Ele atua através da oxidação de estruturas presentes nos microorganismos, resultando em danos e inativação de estruturas vitais. Essa ação oxidante compromete a integridade das membranas celulares e interfere nas funções metabólicas e enzimáticas dos microorganismos, levando à morte ou inativação desses agentes.
Mas afinal, existem evidências de sucesso no tratamento da piodermite canina?
Embora escassos, alguns estudos in vitro e in vivo já demonstraram que o hipoclorito de sódio apresentou propriedades antimicrobianas contra uma ampla gama de microorganismos, incluindo Staphylococcus spp (referências abaixo). Além do seu amplo espectro de ação, o hipoclorito de sódio tem baixo custo e já vem sendo utilizado em formulações de manipulação ou comercializado em produtos veterinários nos Estados Unidos e, mais recentemente, no Brasil.
De acordo com Banovic et al. (2018), o hipoclorito de sódio nas concentrações de 0,05% e 0,005% foi bem tolerado e apresentou propriedades antissépticas e anti-inflamatórias em cães. A aplicação única em ambas as concentrações revelou boa tolerabilidade, bem como redução da carga bacteriana avaliada.
Além disso, os autores mencionam que as as soluções de hipoclorito a 0,05% não tiveram efeito nas ceramidas cutâneas e não induziu descamação cutânea visível. No entanto, os próprios autores mencionam que essa relação com as ceramidas precisa ser melhor avaliada com o uso prolongado de hipoclorito de sódio.

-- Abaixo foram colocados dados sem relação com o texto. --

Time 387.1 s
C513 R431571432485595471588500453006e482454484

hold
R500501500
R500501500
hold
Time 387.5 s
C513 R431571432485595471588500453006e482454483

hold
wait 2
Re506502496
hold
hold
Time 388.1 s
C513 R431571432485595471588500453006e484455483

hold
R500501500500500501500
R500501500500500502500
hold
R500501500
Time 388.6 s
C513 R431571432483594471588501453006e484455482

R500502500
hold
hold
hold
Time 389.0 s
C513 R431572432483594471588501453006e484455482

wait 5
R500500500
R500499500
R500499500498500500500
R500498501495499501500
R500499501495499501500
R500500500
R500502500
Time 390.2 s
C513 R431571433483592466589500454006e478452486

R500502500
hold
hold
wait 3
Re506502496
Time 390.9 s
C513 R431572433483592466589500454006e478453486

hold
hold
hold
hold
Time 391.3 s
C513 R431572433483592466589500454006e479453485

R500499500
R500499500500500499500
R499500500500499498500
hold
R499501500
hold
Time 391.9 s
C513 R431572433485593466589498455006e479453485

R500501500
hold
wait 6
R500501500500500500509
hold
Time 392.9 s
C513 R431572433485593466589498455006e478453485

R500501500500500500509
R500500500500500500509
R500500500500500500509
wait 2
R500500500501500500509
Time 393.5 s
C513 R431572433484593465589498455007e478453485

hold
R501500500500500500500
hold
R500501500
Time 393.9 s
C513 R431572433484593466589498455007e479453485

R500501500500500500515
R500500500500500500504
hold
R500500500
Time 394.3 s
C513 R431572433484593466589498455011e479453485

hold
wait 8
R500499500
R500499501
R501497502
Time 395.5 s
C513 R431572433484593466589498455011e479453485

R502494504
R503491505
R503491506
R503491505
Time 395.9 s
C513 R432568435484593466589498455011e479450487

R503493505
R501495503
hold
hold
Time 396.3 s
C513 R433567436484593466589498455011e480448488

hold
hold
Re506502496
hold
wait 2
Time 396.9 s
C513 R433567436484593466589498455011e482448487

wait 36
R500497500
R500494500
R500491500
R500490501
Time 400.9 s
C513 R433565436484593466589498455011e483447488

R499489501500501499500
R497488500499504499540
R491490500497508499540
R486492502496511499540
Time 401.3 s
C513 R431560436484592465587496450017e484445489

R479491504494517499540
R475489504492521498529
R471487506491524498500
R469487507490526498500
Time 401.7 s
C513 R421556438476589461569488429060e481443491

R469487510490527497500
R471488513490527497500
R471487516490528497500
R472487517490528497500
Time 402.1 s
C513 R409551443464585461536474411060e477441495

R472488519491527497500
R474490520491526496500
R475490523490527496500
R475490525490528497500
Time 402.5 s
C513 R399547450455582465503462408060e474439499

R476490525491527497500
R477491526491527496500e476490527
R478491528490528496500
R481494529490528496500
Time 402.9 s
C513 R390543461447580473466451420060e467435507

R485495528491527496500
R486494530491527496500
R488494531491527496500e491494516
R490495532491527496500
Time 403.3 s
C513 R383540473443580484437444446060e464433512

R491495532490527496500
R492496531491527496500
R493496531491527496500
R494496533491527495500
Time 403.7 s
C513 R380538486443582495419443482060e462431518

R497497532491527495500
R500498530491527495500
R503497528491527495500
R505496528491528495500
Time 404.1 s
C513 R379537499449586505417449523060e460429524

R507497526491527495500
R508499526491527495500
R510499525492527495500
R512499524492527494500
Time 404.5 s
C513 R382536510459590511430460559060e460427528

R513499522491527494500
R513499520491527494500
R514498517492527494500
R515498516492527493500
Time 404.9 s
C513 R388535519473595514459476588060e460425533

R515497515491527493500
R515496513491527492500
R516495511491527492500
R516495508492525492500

Em outro estudo conduzido por Fadok et al. (2019), os autores avaliaram um shampoo comercial formulado com hipoclorito de sódio e ácido salicílico (especificações não disponíveis) como terapia única para cães com piodermite superficial associada a S. pseudintermedius, incluindo cepas resistentes à meticilina (MRSP).
Os cães foram tratados com banhos terapêuticos 3x vezes por semana e acompanhados por avaliação clínica e exame citológico. Os autores relataram que, após quatro semanas consecutivas de terapia, houve uma melhora significativa no escore lesional e uma redução nas contagens bacterianas. Os autores concluíram que o produto foi eficaz no tratamento da piodermite superficial. Um aspecto mencionado foi o clareamento da pelagem em alguns cães.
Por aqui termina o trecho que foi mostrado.